BRIGHTON — One summer, when 16-year-old Kim Magee was volunteering at the Refugee Educational Activities Program, she and other volunteers brought in clothes they no longer wore to give to the refugee children attending the program.
“The next day you saw these kids wearing your clothing you just didn’t like anymore, and they thought it was the coolest thing ever just wearing your clothing,” she said.
Her fellow volunteer, Regina Nowicki, 15, added that she’s always moved by how the children appreciate anything they receive.
“When you give them something, their faces light up,” she said. “These kids use everything, and they don’t take things for granted.”
Kim and Regina, both from Fairport, were among more than a score of teenage and adult volunteers who helped at REAP, which took place this year at Our Lady of Mercy High School on weekday mornings from July 17 to Aug. 4.
The annual summer camp, which is funded by private donations, is organized by Sister of St. Joseph Kathleen Clary, a math teacher at Hope Hall in Gates. She said she was inspired to start the program by reports that Kosovar refugees were going to be resettled in Rochester by Catholic Family Center in 1999.
“I wanted to help the children to be able to adapt to life in America,” she said.
In addition to teaching the children, REAP helps them in practical ways, she said, noting that on Aug. 2, the children received backpacks to use for school in the fall.
REAP volunteers tutor the children in basic math and English, and also play games with them and participate in other activities, she said.
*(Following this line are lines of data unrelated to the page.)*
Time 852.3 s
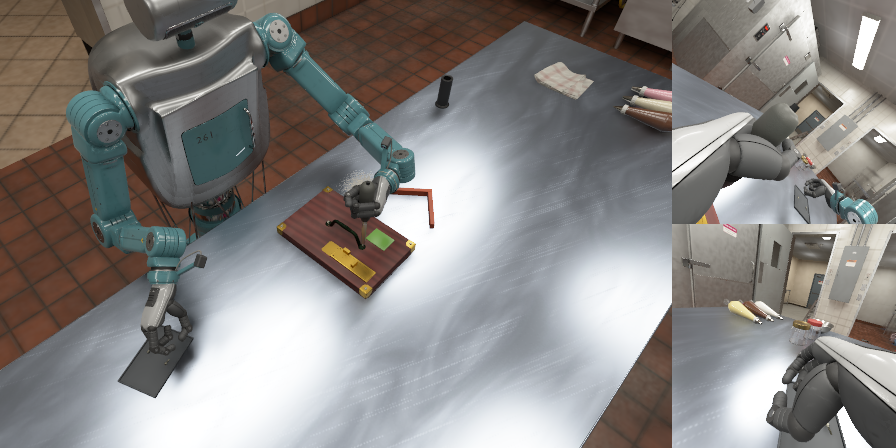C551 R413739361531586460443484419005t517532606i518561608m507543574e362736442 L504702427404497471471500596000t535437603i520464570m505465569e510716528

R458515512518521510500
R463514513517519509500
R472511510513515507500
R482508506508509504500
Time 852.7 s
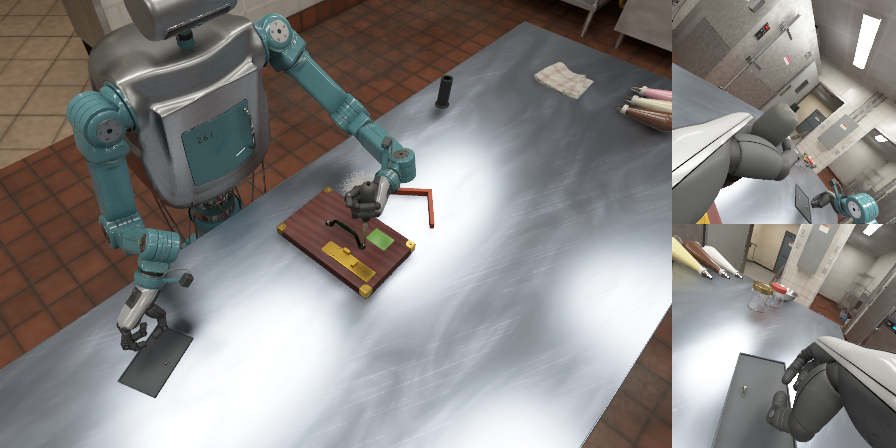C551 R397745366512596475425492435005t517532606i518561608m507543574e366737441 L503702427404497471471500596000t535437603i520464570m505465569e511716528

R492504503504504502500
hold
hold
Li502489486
Jim Morris, program manager for refugee resettlement at Catholic Family Center, said REAP provides a valuable service to the children because some of them arrive in the Rochester area after the registration deadline for summer school.
“For those kids who miss the deadline, it’s a great thing to do for three weeks,” he said.
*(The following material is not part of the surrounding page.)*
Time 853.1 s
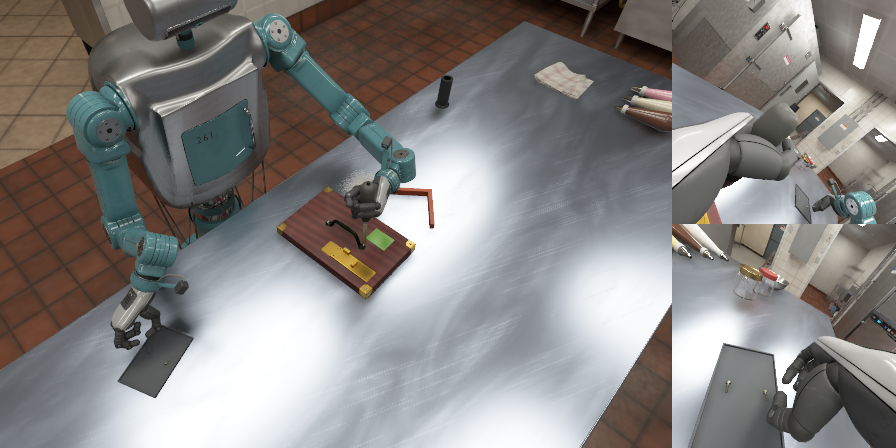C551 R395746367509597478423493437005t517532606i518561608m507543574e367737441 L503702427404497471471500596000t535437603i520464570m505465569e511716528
He added that REAP helps the children make the transition to their new home.
“It’s a time for them to get to know some of the other kids in the community, whether their own ethnic community or the larger refugee community,” he said.
This year’s program drew 40 children, ages 4 to 14, from such countries as Sudan, Somalia, Liberia and Kosovo, Sister Clary added. Indeed, the casual observer would have been struck by the variety of clothing the children wore, many of them sporting colorful headdresses and other types of garb from their native lands.
One of the children, Arthur Blay, 13, said he was from the African nation of Ghana and added that he’s been residing in the United States since spring of this year.
“I love America because America is good,” he said. “We go to school and learn, and my family love America.”
He added that he enjoyed REAP.
“The teachers, they play with us, and we play for some time, so I love my teachers,” he said.
He also noted he was a big soccer fan.
“I like soccer because soccer (players) make money,” he said.
Teaching the children athletic skills was one of the tasks entrusted to Kelly Condillo, a 19-year-old parishioner of St. John of Rochester Church in Fairport. Many of the children were just learning basketball for the first time, he said.
“They double-dribble all the time, but they can do anything with a ball if you give it to them,” he said.
Like many volunteers, he said he was struck by the children’s resilience, noting that little problems don’t bother them, and he surmised that the difficult lives they had led overseas had toughened them. That was a notion shared by Sandy Kyle-Orlando, a parishioner of St. Thomas More Church in Brighton.
“They’re very warm and loving children, and I don’t think we know the half of what these children have been through,” she said.
She said her daughter, Alexa Orlando, 18, was so moved by her experiences volunteering at REAP for the last seven years that she decided to go into teaching, and used REAP as the topic for her college-application essay. The children may not always speak proper English, Alexa Orlando said, but they are more than willing to open up and share about their lives with the volunteers.
“It’s nice to see a smile on their face when we help them out,” she said.
Mary LaShomb, who attends St. John of Rochester, has been volunteering with REAP since 1999. She noted that she and her family have developed relationships with some of the refugee children’s families, inviting them on trips to local shopping malls and taking them to movies. Like many of the volunteers, she said she was impressed by how hard the children are willing to work.
“We give them homework … and they are so proud to bring the homework back,” she said. “It’s just refreshing to work with kids who want to learn.”
The children’s attitudes may reflect that of their parents, if an interview with Arthur Blay’s mother, Odellor Tarnue, is any indication. She noted that she and her husband and their four children fled to Ghana from the Ivory Coast, which has been plagued by civil strife in recent years. Like her son, she expressed thankfulness for the chance to start a new life in America.
“America is alright because in Africa where I was I used to suffer with my children,” she said. “In America, they have school, and they have food to eat, and they have shelter.”